A/N First, thank to those who have taken the time to review, it really means a lot to get you feedback. Secondly - well, here it is the next chapter in my little tale... I hope you like it. I'm not really surre about the end. But I tried out different things... and well, I'm still not sure it is it... but for now at least, it is as good as it guess. Please read and tell me what you think :)

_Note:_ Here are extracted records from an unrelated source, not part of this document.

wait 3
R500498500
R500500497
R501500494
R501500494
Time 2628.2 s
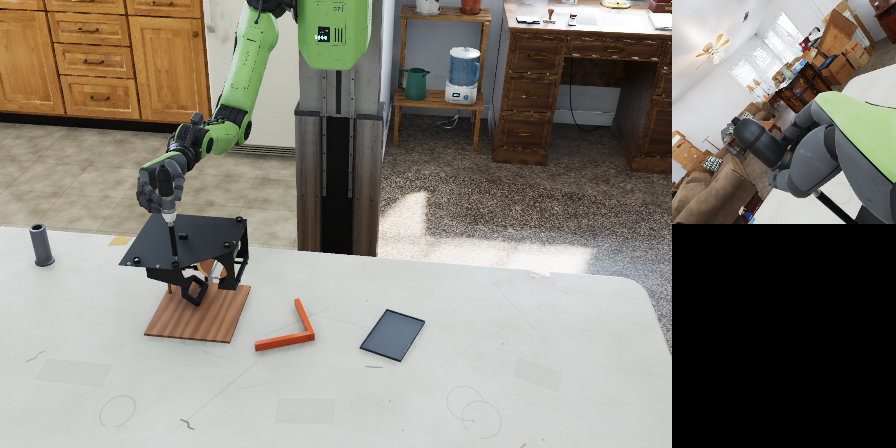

The wind rustled Scarlett's hair as she let the horse into a spirited canter. She bent her head backwards and laughed out loud. How she had come to enjoy her morning rides. Especially on golden mornings like today where she had been able to sneak out without first being submitted to Mammy's scrutinizing stares, and thus been able to get out without being too formally dressed and with her hair hanging down her back, in a thick dark hair braided into a loosely done plait.

The wind stung her eyes and made them watery, but she didn't mind. In these moments she felt truly alive.

For the first weeks her early morning rides had been a bothersome obligation she had subjected herself to. More than anything her only way of getting out of Suellen's hair; other than resorting, of course, to be staying cooped up in her room for most of the day, which wasn't something that Scarlett enjoyed very much. But gradually she had felt a great sense of freedom and liberation, from the sorry mess that was her life, whenever she got up on the horse and trailed the old forgotten paths around the lands of Tara which she had used to frequent in her carefree youth by her fathers side. Her morning rides had just as gradually changed from half hour stints just up and down the alley leading from the main road to the house, to long trips that would sometimes keep her away from the house for several hours.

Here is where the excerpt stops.